Влас Михайлович Дорошевич
М. Г. Савина
* * *
В каком-то провинциальном театре[1] играли «Прекрасную Елену».
Это было давно.
Тогда «Елену» ставили с благоговением.
– Последнее слово искусства-с!
Играли не «по вымаркам», – как теперь, а такою:
– Как она вышла из рук своего творца – Оффенбаха.
Запенилось, закипело, заискрилось в оркестре шампанское увертюры. Поднялся занавес.
На ступенях храма стоял Калхас.
Хор на коленях пропел:
– Перед твоим, Юпитер, а-а-алтарём!
И одна за другой стали подходить «приносительницы».
Каждая с маленьким «соло».
В четыре строчки.
Всё цветы, цветы, цветы.
Существенное изменение было одно.
К храму подошла молоденькая девушка.
Небольшая, хорошенькая, со смеющимися глазами.
Сделала реверанс.
И маленьким голоском, несколько в нос, спела:
Затем другие приносительницы.
И вот моя корзина:
Она из тростника,
В ней фунта два малины
И ножка индюка.
Все с цветами, с цветами, с цветами.
И только тогда Калхас воскликнул.
С отчаянием:
– Цветы, цветы, – слишком много цветов!
Эта дебютантка «с корзиночкой» была Марья Гавриловна.
Великая русская артистка.
Савина.
Как из маленькой провинциальной актрисы она сделалась «одним из первых лиц в России», – интересная повесть.
Повесть о русской женщине.
* * *
Мне рассказывал один старый актёр, большой приятель Марьи Гавриловны.– «Самое забавное, что она долго не играет. Давно! Недели полторы – две.
Репертуар так сложится, что Савина полторы – две недели не занята.
Я получаю записку:
– „Зайдите!“
И застаю Марью Гавриловну в кресле, – унылая, глаза погасли. Кислая. „В мерехлюндии“.
– Скажите. Вы знаете провинцию. Возьмут меня в провинцию?
– Отчего же! Возьмут!
– Сколько мне могли бы дать?
– Рублей сто, думаю, дадут. Может быть, полтораста. Полубенефис…
– Вы все смеётесь, а я говорю серьёзно!
– Да что же мне, плакать, что ли, если вы на себя бог знает, что напускаете!
– Ничего не напускаю. Меня не занимают.

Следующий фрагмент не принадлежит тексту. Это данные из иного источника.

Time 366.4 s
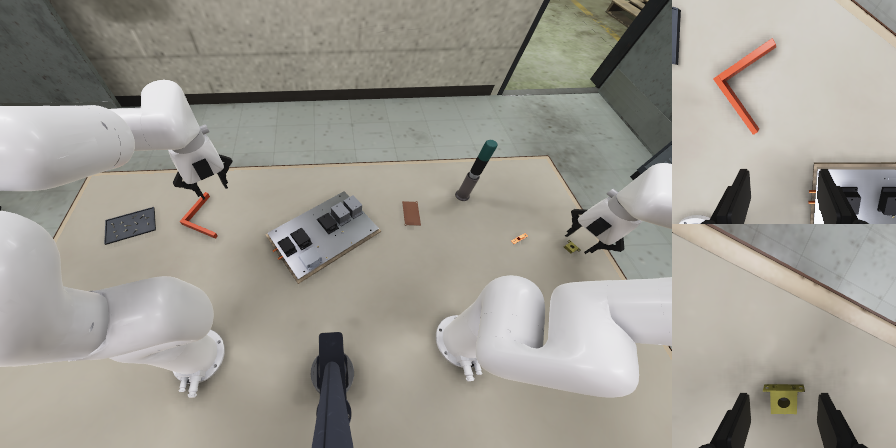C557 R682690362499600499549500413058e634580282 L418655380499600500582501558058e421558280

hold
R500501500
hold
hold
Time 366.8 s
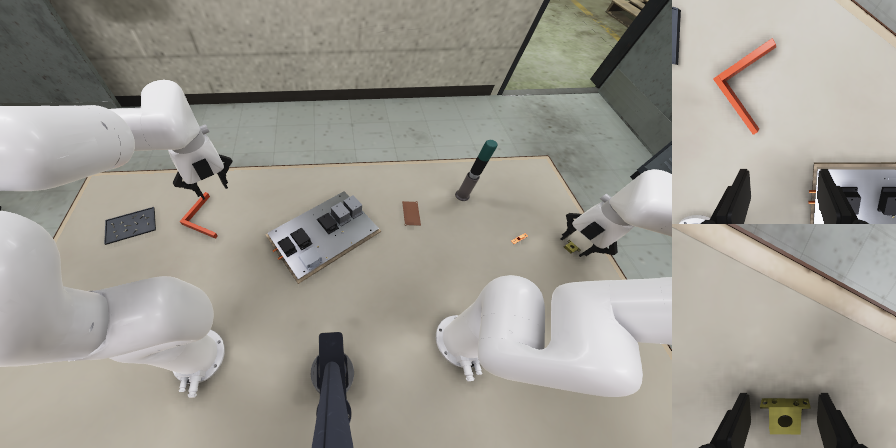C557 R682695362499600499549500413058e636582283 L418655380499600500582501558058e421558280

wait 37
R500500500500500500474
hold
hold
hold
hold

Я не нужна. Может быть, действительно я больше не могу играть. Я не актриса!
Однажды я получаю от неё приглашение на масленице, на блины.

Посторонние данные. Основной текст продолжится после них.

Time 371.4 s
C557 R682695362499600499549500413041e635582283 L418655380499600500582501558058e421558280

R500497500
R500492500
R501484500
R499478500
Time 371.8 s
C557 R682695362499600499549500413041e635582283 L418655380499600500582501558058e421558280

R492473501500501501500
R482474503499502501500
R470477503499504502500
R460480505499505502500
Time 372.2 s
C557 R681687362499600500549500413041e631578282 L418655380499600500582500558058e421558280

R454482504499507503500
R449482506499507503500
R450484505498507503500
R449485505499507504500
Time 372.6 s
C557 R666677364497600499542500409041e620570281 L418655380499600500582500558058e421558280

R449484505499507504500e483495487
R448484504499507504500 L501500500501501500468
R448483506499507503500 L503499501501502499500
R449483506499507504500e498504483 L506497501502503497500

– „Блины в половине первого ночи“.
Раньше нельзя.
Марья Гавриловна занята утром и вечером.
Отправляюсь с одним приятелем.
– Зачем эти блины? Я думаю, ей не того, она измучена.
Она?
Мы, приглашённые, собираемся раньше. Марья Гавриловна ещё не приехала.
Сидим в гостиной.
Звонок, – и влетает. Не входит, а влетает Марья Гавриловна.

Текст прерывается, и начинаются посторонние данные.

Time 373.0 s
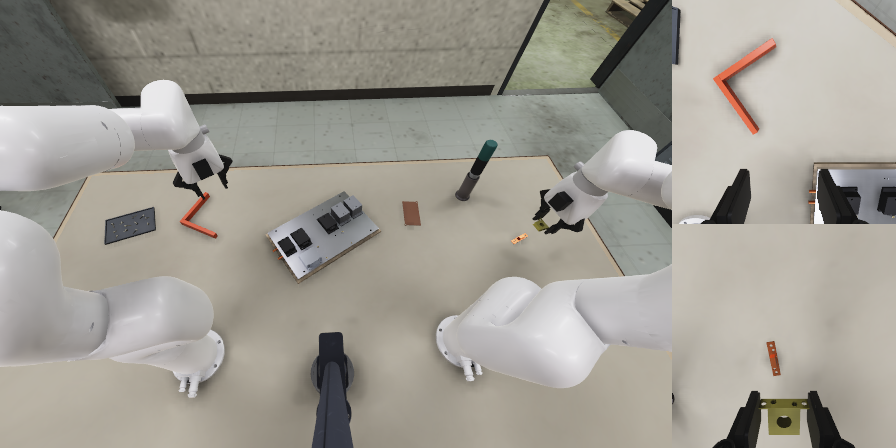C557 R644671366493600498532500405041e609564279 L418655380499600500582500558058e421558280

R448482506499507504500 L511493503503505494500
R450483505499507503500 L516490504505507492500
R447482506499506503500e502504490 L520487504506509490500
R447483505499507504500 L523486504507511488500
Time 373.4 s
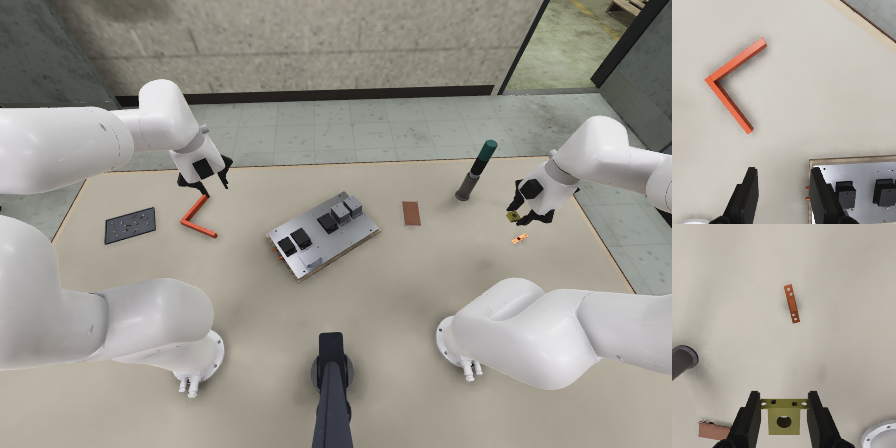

– Блины! Блины! Я страшно голодна. Скорей, скорей в столовую! Блины не ждут!
Она ест, с великолепнейшим аппетитом, без пауз, подливает нам шампанского.
Рассказывает о сегодняшнем спектакле, словно она играла в первый раз в жизни.
Ей 20 лет!
Болтает, острит, хохочет».
На своих фотографиях М. Г. Савина пишет:
– «Сцена – моя жизнь».
Когда у неё просят автограф, – она пишет:
– Сцена – моя жизнь.
Это – «красивый жест».
Выражающий красивую правду.
Глубокую, истинную правду.
* * *
В тех пьесах, где М. Г. Савиной приходится говорить по-французски, она произносит так, как могла бы произносить артистка «Французской комедии».По рождению она не принадлежит к той среде, где у детей:
– Первый язык – французский.[2]
Она не училась в тех учебных заведениях:
– Где если чему и учат, – то французскому.
Откуда же у неё взялся такой удивительный французский язык?
Один из артистов Александрийского театра открыл мне тайну.
При Александре III в Гатчине каждую зиму устраивался придворный спектакль.
Играли все труппы императорских театров.
Акт из оперы. Акт из балета. Одноактная французская пьеса в исполнении труппы Михайловского театра и одноактная русская – с александринскими актёрами.